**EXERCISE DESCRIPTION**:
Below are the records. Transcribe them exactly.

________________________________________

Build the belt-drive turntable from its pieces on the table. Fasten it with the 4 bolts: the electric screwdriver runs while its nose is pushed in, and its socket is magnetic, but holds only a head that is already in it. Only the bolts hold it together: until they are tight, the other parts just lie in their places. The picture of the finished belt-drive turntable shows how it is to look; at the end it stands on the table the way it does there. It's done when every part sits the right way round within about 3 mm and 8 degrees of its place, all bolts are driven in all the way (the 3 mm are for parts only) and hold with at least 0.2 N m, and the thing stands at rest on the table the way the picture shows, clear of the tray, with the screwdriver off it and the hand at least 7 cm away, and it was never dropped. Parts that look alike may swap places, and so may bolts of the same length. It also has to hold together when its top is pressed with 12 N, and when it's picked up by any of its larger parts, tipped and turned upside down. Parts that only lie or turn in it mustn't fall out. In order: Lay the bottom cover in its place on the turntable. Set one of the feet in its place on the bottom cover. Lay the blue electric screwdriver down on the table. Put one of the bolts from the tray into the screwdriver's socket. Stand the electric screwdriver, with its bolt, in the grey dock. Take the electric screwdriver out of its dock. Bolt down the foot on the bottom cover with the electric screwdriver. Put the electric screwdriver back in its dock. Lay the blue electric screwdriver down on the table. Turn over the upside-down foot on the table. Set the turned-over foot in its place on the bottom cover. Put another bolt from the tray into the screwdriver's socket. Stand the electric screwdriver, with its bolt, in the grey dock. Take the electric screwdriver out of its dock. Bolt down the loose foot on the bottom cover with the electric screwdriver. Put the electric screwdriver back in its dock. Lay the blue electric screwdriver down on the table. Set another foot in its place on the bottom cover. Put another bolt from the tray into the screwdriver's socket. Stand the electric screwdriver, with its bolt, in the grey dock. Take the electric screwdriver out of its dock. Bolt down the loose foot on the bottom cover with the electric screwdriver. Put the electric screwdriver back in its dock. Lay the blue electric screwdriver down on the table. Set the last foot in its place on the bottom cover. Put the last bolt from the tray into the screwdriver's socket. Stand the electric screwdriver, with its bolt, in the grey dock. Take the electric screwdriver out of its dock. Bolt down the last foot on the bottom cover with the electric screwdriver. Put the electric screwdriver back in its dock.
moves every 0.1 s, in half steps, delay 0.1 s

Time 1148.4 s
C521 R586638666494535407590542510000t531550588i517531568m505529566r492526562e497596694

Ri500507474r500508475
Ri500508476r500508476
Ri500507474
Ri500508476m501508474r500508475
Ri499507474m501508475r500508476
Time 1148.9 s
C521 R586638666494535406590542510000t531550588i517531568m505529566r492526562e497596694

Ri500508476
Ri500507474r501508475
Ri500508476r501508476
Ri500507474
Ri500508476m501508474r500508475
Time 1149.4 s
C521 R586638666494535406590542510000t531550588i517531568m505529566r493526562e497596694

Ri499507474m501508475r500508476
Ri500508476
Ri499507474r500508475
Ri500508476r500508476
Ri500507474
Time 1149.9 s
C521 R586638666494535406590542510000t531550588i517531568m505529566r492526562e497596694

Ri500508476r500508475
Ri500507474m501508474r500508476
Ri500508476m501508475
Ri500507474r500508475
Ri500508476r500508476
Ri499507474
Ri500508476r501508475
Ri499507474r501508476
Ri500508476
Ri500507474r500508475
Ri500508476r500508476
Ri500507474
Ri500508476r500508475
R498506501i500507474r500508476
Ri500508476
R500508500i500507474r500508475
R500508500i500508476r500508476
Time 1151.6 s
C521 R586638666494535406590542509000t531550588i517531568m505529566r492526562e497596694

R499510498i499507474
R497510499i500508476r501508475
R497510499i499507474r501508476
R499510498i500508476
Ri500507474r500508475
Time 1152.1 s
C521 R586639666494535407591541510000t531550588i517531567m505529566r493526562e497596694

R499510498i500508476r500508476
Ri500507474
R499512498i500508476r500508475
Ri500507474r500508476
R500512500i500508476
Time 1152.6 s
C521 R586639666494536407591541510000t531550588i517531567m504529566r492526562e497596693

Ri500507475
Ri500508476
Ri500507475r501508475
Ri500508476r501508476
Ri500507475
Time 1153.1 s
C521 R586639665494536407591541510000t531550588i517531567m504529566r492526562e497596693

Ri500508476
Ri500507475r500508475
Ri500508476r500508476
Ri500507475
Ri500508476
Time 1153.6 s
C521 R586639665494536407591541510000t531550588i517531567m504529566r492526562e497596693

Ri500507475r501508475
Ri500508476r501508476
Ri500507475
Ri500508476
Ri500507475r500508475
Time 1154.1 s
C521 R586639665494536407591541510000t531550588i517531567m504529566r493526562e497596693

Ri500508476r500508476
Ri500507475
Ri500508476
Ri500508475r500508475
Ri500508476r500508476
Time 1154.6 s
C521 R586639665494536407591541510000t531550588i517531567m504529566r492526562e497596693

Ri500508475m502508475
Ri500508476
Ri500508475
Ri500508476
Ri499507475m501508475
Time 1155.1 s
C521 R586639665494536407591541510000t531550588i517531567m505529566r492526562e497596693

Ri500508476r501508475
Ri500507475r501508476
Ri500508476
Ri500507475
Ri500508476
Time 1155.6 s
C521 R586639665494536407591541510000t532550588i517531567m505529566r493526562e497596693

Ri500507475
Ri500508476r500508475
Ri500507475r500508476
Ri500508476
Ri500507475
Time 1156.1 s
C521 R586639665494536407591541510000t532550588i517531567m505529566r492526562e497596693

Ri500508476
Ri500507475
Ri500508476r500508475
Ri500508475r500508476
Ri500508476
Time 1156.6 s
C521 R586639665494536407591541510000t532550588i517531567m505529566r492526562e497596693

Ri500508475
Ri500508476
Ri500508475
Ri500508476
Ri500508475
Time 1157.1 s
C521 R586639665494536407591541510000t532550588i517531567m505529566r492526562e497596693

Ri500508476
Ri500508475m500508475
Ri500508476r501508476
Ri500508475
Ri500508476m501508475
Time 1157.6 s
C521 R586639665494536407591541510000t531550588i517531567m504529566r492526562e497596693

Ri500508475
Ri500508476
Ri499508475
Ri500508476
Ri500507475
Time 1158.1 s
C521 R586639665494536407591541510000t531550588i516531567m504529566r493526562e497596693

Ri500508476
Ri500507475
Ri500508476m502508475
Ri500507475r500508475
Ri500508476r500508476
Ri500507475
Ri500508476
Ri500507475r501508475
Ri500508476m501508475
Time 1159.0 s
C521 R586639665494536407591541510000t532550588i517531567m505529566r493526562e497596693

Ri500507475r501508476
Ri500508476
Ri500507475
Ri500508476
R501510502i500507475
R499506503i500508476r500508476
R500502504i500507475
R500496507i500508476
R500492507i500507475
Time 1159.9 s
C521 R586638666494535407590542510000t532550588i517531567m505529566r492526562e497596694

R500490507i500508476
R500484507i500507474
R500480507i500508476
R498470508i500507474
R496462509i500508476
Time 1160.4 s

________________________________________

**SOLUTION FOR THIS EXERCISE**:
Build the belt-drive turntable from its pieces on the table. Fasten it with the 4 bolts: the electric screwdriver runs while its nose is pushed in, and its socket is magnetic, but holds only a head that is already in it. Only the bolts hold it together: until they are tight, the other parts just lie in their places. The picture of the finished belt-drive turntable shows how it is to look; at the end it stands on the table the way it does there. It's done when every part sits the right way round within about 3 mm and 8 degrees of its place, all bolts are driven in all the way (the 3 mm are for parts only) and hold with at least 0.2 N m, and the thing stands at rest on the table the way the picture shows, clear of the tray, with the screwdriver off it and the hand at least 7 cm away, and it was never dropped. Parts that look alike may swap places, and so may bolts of the same length. It also has to hold together when its top is pressed with 12 N, and when it's picked up by any of its larger parts, tipped and turned upside down. Parts that only lie or turn in it mustn't fall out. In order: Lay the bottom cover in its place on the turntable. Set one of the feet in its place on the bottom cover. Lay the blue electric screwdriver down on the table. Put one of the bolts from the tray into the screwdriver's socket. Stand the electric screwdriver, with its bolt, in the grey dock. Take the electric screwdriver out of its dock. Bolt down the foot on the bottom cover with the electric screwdriver. Put the electric screwdriver back in its dock. Lay the blue electric screwdriver down on the table. Turn over the upside-down foot on the table. Set the turned-over foot in its place on the bottom cover. Put another bolt from the tray into the screwdriver's socket. Stand the electric screwdriver, with its bolt, in the grey dock. Take the electric screwdriver out of its dock. Bolt down the loose foot on the bottom cover with the electric screwdriver. Put the electric screwdriver back in its dock. Lay the blue electric screwdriver down on the table. Set another foot in its place on the bottom cover. Put another bolt from the tray into the screwdriver's socket. Stand the electric screwdriver, with its bolt, in the grey dock. Take the electric screwdriver out of its dock. Bolt down the loose foot on the bottom cover with the electric screwdriver. Put the electric screwdriver back in its dock. Lay the blue electric screwdriver down on the table. Set the last foot in its place on the bottom cover. Put the last bolt from the tray into the screwdriver's socket. Stand the electric screwdriver, with its bolt, in the grey dock. Take the electric screwdriver out of its dock. Bolt down the last foot on the bottom cover with the electric screwdriver. Put the electric screwdriver back in its dock.
moves every 0.1 s, in half steps, delay 0.1 s

Time 1148.4 s
C521 R586638666494535407590542510000t531550588i517531568m505529566r492526562e497596694

Ri500507474r500508475
Ri500508476r500508476
Ri500507474
Ri500508476m501508474r500508475
Ri499507474m501508475r500508476
Time 1148.9 s
C521 R586638666494535406590542510000t531550588i517531568m505529566r492526562e497596694

Ri500508476
Ri500507474r501508475
Ri500508476r501508476
Ri500507474
Ri500508476m501508474r500508475
Time 1149.4 s
C521 R586638666494535406590542510000t531550588i517531568m505529566r493526562e497596694

Ri499507474m501508475r500508476
Ri500508476
Ri499507474r500508475
Ri500508476r500508476
Ri500507474
Time 1149.9 s
C521 R586638666494535406590542510000t531550588i517531568m505529566r492526562e497596694

Ri500508476r500508475
Ri500507474m501508474r500508476
Ri500508476m501508475
Ri500507474r500508475
Ri500508476r500508476
Ri499507474
Ri500508476r501508475
Ri499507474r501508476
Ri500508476
Ri500507474r500508475
Ri500508476r500508476
Ri500507474
Ri500508476r500508475
R498506501i500507474r500508476
Ri500508476
R500508500i500507474r500508475
R500508500i500508476r500508476
Time 1151.6 s
C521 R586638666494535406590542509000t531550588i517531568m505529566r492526562e497596694

R499510498i499507474
R497510499i500508476r501508475
R497510499i499507474r501508476
R499510498i500508476
Ri500507474r500508475
Time 1152.1 s
C521 R586639666494535407591541510000t531550588i517531567m505529566r493526562e497596694

R499510498i500508476r500508476
Ri500507474
R499512498i500508476r500508475
Ri500507474r500508476
R500512500i500508476
Time 1152.6 s
C521 R586639666494536407591541510000t531550588i517531567m504529566r492526562e497596693

Ri500507475
Ri500508476
Ri500507475r501508475
Ri500508476r501508476
Ri500507475
Time 1153.1 s
C521 R586639665494536407591541510000t531550588i517531567m504529566r492526562e497596693

Ri500508476
Ri500507475r500508475
Ri500508476r500508476
Ri500507475
Ri500508476
Time 1153.6 s
C521 R586639665494536407591541510000t531550588i517531567m504529566r492526562e497596693

Ri500507475r501508475
Ri500508476r501508476
Ri500507475
Ri500508476
Ri500507475r500508475
Time 1154.1 s
C521 R586639665494536407591541510000t531550588i517531567m504529566r493526562e497596693

Ri500508476r500508476
Ri500507475
Ri500508476
Ri500508475r500508475
Ri500508476r500508476
Time 1154.6 s
C521 R586639665494536407591541510000t531550588i517531567m504529566r492526562e497596693

Ri500508475m502508475
Ri500508476
Ri500508475
Ri500508476
Ri499507475m501508475
Time 1155.1 s
C521 R586639665494536407591541510000t531550588i517531567m505529566r492526562e497596693

Ri500508476r501508475
Ri500507475r501508476
Ri500508476
Ri500507475
Ri500508476
Time 1155.6 s
C521 R586639665494536407591541510000t532550588i517531567m505529566r493526562e497596693

Ri500507475
Ri500508476r500508475
Ri500507475r500508476
Ri500508476
Ri500507475
Time 1156.1 s
C521 R586639665494536407591541510000t532550588i517531567m505529566r492526562e497596693

Ri500508476
Ri500507475
Ri500508476r500508475
Ri500508475r500508476
Ri500508476
Time 1156.6 s
C521 R586639665494536407591541510000t532550588i517531567m505529566r492526562e497596693

Ri500508475
Ri500508476
Ri500508475
Ri500508476
Ri500508475
Time 1157.1 s
C521 R586639665494536407591541510000t532550588i517531567m505529566r492526562e497596693

Ri500508476
Ri500508475m500508475
Ri500508476r501508476
Ri500508475
Ri500508476m501508475
Time 1157.6 s
C521 R586639665494536407591541510000t531550588i517531567m504529566r492526562e497596693

Ri500508475
Ri500508476
Ri499508475
Ri500508476
Ri500507475
Time 1158.1 s
C521 R586639665494536407591541510000t531550588i516531567m504529566r493526562e497596693

Ri500508476
Ri500507475
Ri500508476m502508475
Ri500507475r500508475
Ri500508476r500508476
Ri500507475
Ri500508476
Ri500507475r501508475
Ri500508476m501508475
Time 1159.0 s
C521 R586639665494536407591541510000t532550588i517531567m505529566r493526562e497596693

Ri500507475r501508476
Ri500508476
Ri500507475
Ri500508476
R501510502i500507475
R499506503i500508476r500508476
R500502504i500507475
R500496507i500508476
R500492507i500507475
Time 1159.9 s
C521 R586638666494535407590542510000t532550588i517531567m505529566r492526562e497596694

R500490507i500508476
R500484507i500507474
R500480507i500508476
R498470508i500507474
R496462509i500508476
Time 1160.4 s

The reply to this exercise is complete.